La subversión, decíamos, está en la palabra. Sobre todo en
estos tiempos de corrección política, cuando la incorreción ya no pasa por
filmar los cuerpos desnudos, felaciones o golden
showers que desfilaron por sus
películas. La insubordinación respecto al pensamiento único (el del BCE y el
desmantelamiento de los servicios publicos como imponderables) habita ahora
quizá en aquello que se piensa y se dice. Y Los
amantes pasajeros es una película hecha de palabra y de rostros
desquiciados, de personajes a los que odiar y también por los que sentir amor,
de tramas inestables y de diálogos tan imposibles y directos que sus
significados solo surgen desde la convicción. Uno podrá reírse mucho o nada con
las rebuscadas y surrealistas situaciones que propone Los amantes pasajeros (yo, lo confieso, apenas he cruzado la media
sonrisa durante la proyección, aunque me he divertido mucho con el número
musical de los azafatos, coreografiado para la cámara al ritmo de las Pointer
Sisters), pero desde luego no podrá albergar duda alguna sobre la posición
(ideológica, ética, histórica y humanista) en la que se coloca Almodóvar
respecto a la España de nuestros días, gobernada por tipos tan siniestros como
Montoro.
Y claro, todo ello, con la complicidad de un reparto de
intérpretes numeroso y envidiable, al mando de quien ha demostrado durante
décadas por qué es el mejor director de actores de la cinematografía nacional.

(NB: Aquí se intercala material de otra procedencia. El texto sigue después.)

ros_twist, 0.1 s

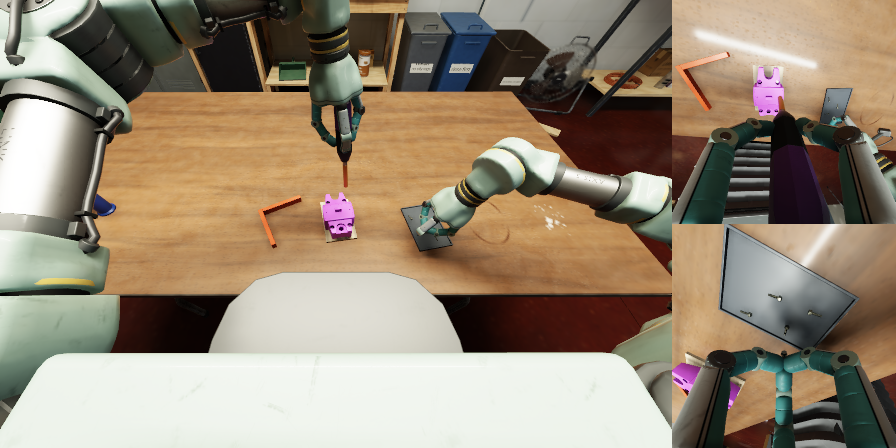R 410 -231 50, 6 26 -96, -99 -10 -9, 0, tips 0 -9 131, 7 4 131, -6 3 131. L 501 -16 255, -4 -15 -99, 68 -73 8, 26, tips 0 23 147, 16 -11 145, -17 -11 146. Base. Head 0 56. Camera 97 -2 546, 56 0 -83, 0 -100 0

Podemos aceptar finalmente que la risa no sea quizá el objetivo final de este
film, que sus rupturas de la moral dominante deriven hacia la infantilización,
que la ligereza de su epidermis y su acomodo en la comedia del absurdo (no muy
lejos de lo que propusieron Abrahams y Zucker en su momento) no hace sino
ocultar la amargura que lleva dentro, y entonces ataremos algunos cabos sueltos
que delatan el continuado amor por los subgéneros y subproductos del autor de Kika (1993). Una posible respuesta la
hallamos en la presencia protagónica, siempre divertida, de Carlos Areces, ese
cómico inigualable que se alió con la revolución “muchachada”, la que prendió
el post-humor de Joaquín Reyes y está dando el salto, en los últimos tiempos,
de la pequeña a la gran pantalla. Porque como en aquel antológico “Celebrities” que Muchachada Nui dedicó al propio
Almodóvar, lo que interesa no es tanto invitar a la evasión con la risa, sino a
la incomodidad desde la más pura y alocada estupefacción.